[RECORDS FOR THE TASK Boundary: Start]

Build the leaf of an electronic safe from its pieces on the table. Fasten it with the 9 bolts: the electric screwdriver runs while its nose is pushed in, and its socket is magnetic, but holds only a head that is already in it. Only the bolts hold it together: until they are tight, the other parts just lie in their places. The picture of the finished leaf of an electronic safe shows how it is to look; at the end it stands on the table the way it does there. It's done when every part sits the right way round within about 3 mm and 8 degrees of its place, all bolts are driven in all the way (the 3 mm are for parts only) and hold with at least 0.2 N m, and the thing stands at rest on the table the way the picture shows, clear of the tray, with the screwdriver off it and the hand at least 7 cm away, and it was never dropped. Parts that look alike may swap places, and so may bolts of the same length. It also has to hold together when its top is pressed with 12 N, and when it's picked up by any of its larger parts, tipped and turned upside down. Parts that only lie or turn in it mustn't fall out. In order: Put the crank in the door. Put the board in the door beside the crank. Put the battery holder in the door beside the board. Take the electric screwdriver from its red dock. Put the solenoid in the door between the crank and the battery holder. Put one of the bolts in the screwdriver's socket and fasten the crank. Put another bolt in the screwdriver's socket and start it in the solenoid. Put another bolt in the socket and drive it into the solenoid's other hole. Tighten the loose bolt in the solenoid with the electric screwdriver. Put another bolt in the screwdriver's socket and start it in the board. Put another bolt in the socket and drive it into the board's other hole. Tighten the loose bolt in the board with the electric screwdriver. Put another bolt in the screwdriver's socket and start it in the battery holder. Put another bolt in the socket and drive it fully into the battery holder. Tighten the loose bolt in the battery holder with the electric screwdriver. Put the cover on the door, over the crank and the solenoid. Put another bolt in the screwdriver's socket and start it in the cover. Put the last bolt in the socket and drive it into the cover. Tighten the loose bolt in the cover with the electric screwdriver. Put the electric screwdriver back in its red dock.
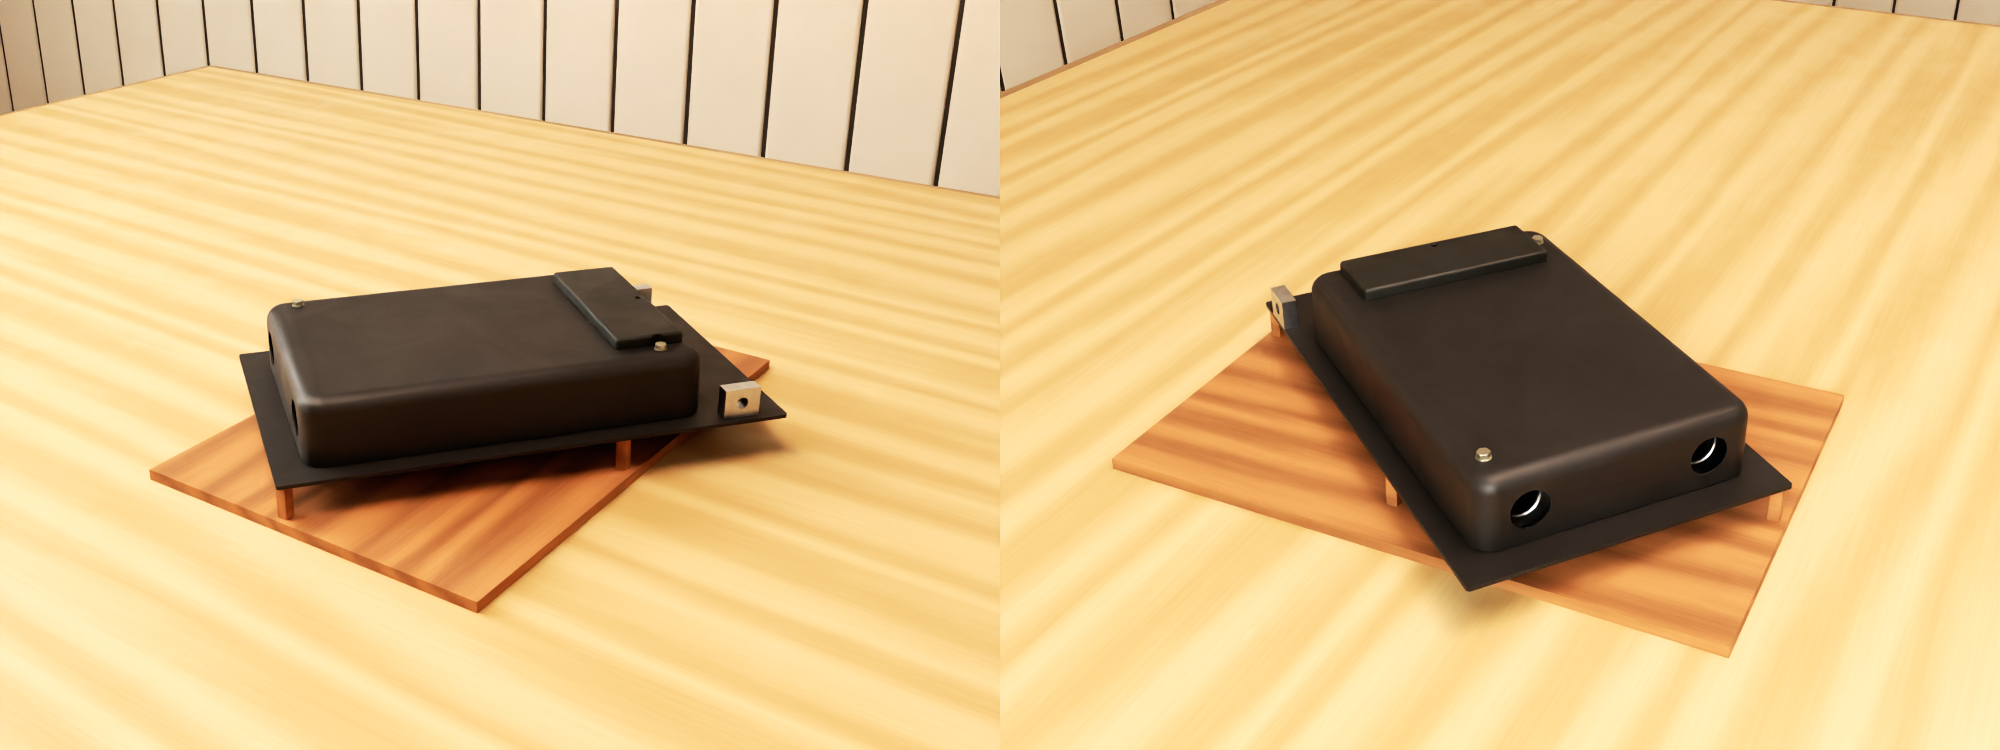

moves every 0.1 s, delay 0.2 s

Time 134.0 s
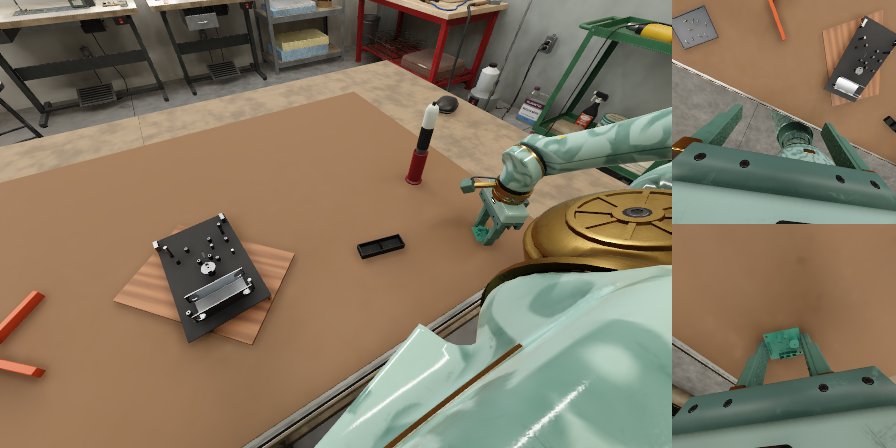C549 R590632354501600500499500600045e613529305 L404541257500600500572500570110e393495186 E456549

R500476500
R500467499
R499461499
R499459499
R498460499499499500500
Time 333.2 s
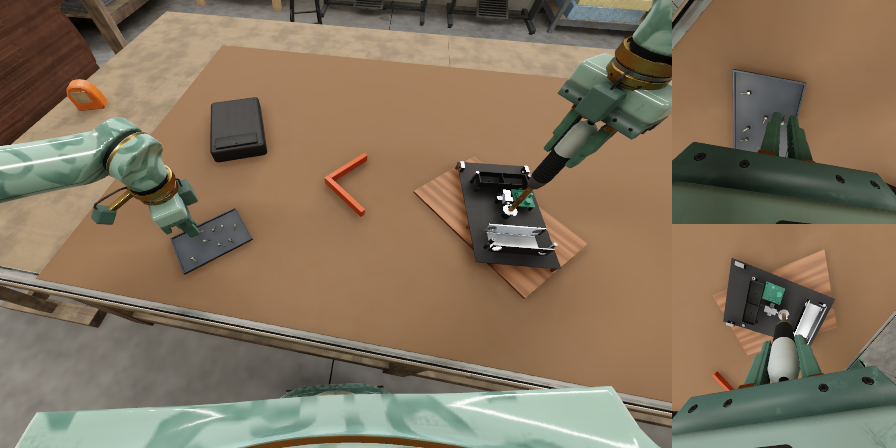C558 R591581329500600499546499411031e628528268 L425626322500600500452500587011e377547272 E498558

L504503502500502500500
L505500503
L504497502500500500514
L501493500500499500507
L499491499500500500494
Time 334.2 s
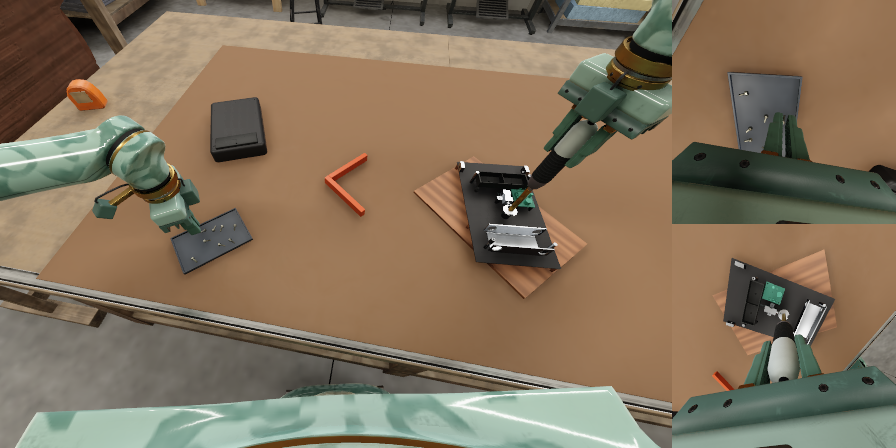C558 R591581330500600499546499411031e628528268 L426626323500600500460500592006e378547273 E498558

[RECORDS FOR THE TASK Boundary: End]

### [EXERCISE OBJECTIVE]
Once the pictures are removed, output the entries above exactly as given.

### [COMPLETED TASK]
Build the leaf of an electronic safe from its pieces on the table. Fasten it with the 9 bolts: the electric screwdriver runs while its nose is pushed in, and its socket is magnetic, but holds only a head that is already in it. Only the bolts hold it together: until they are tight, the other parts just lie in their places. The picture of the finished leaf of an electronic safe shows how it is to look; at the end it stands on the table the way it does there. It's done when every part sits the right way round within about 3 mm and 8 degrees of its place, all bolts are driven in all the way (the 3 mm are for parts only) and hold with at least 0.2 N m, and the thing stands at rest on the table the way the picture shows, clear of the tray, with the screwdriver off it and the hand at least 7 cm away, and it was never dropped. Parts that look alike may swap places, and so may bolts of the same length. It also has to hold together when its top is pressed with 12 N, and when it's picked up by any of its larger parts, tipped and turned upside down. Parts that only lie or turn in it mustn't fall out. In order: Put the crank in the door. Put the board in the door beside the crank. Put the battery holder in the door beside the board. Take the electric screwdriver from its red dock. Put the solenoid in the door between the crank and the battery holder. Put one of the bolts in the screwdriver's socket and fasten the crank. Put another bolt in the screwdriver's socket and start it in the solenoid. Put another bolt in the socket and drive it into the solenoid's other hole. Tighten the loose bolt in the solenoid with the electric screwdriver. Put another bolt in the screwdriver's socket and start it in the board. Put another bolt in the socket and drive it into the board's other hole. Tighten the loose bolt in the board with the electric screwdriver. Put another bolt in the screwdriver's socket and start it in the battery holder. Put another bolt in the socket and drive it fully into the battery holder. Tighten the loose bolt in the battery holder with the electric screwdriver. Put the cover on the door, over the crank and the solenoid. Put another bolt in the screwdriver's socket and start it in the cover. Put the last bolt in the socket and drive it into the cover. Tighten the loose bolt in the cover with the electric screwdriver. Put the electric screwdriver back in its red dock.

moves every 0.1 s, delay 0.2 s

Time 134.0 s
C549 R590632354501600500499500600045e613529305 L404541257500600500572500570110e393495186 E456549

R500476500
R500467499
R499461499
R499459499
R498460499499499500500
Time 333.2 s
C558 R591581329500600499546499411031e628528268 L425626322500600500452500587011e377547272 E498558

L504503502500502500500
L505500503
L504497502500500500514
L501493500500499500507
L499491499500500500494
Time 334.2 s
C558 R591581330500600499546499411031e628528268 L426626323500600500460500592006e378547273 E498558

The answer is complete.